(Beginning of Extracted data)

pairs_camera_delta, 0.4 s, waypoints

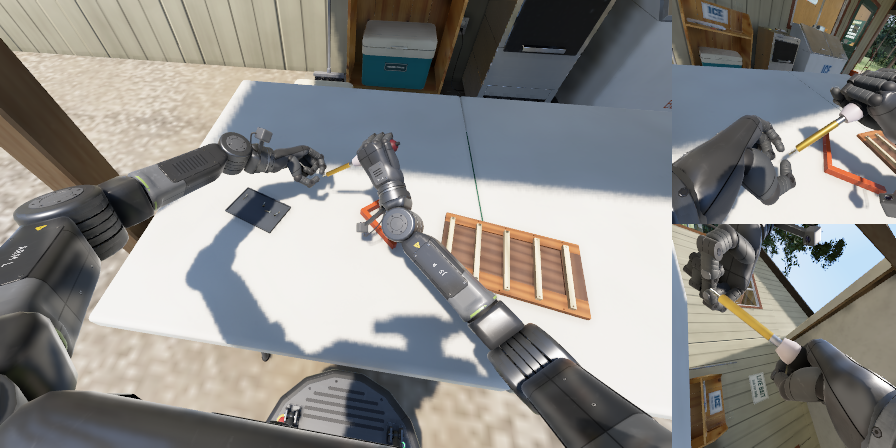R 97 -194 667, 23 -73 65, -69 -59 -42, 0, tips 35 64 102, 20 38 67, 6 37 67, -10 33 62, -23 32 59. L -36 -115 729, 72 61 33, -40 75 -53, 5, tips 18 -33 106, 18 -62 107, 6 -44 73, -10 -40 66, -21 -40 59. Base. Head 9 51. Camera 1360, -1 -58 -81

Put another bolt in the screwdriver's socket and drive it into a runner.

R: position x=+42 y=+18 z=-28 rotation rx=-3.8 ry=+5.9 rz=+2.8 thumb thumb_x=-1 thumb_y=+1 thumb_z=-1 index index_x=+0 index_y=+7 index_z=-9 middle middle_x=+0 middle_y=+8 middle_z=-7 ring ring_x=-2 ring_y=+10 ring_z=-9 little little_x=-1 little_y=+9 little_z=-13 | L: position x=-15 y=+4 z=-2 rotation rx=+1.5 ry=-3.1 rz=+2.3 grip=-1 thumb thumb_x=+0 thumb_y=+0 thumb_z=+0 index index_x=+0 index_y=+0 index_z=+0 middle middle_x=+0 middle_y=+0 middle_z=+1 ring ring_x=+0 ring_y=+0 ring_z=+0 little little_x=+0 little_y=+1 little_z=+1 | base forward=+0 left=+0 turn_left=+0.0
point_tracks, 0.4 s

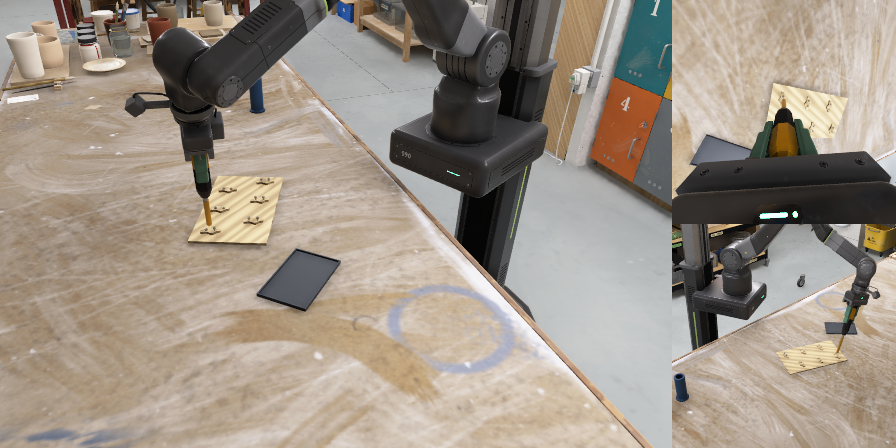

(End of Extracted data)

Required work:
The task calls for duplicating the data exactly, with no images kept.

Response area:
pairs_camera_delta, 0.4 s, waypoints

R 97 -194 667, 23 -73 65, -69 -59 -42, 0, tips 35 64 102, 20 38 67, 6 37 67, -10 33 62, -23 32 59. L -36 -115 729, 72 61 33, -40 75 -53, 5, tips 18 -33 106, 18 -62 107, 6 -44 73, -10 -40 66, -21 -40 59. Base. Head 9 51. Camera 1360, -1 -58 -81

Put another bolt in the screwdriver's socket and drive it into a runner.

R: position x=+42 y=+18 z=-28 rotation rx=-3.8 ry=+5.9 rz=+2.8 thumb thumb_x=-1 thumb_y=+1 thumb_z=-1 index index_x=+0 index_y=+7 index_z=-9 middle middle_x=+0 middle_y=+8 middle_z=-7 ring ring_x=-2 ring_y=+10 ring_z=-9 little little_x=-1 little_y=+9 little_z=-13 | L: position x=-15 y=+4 z=-2 rotation rx=+1.5 ry=-3.1 rz=+2.3 grip=-1 thumb thumb_x=+0 thumb_y=+0 thumb_z=+0 index index_x=+0 index_y=+0 index_z=+0 middle middle_x=+0 middle_y=+0 middle_z=+1 ring ring_x=+0 ring_y=+0 ring_z=+0 little little_x=+0 little_y=+1 little_z=+1 | base forward=+0 left=+0 turn_left=+0.0
point_tracks, 0.4 s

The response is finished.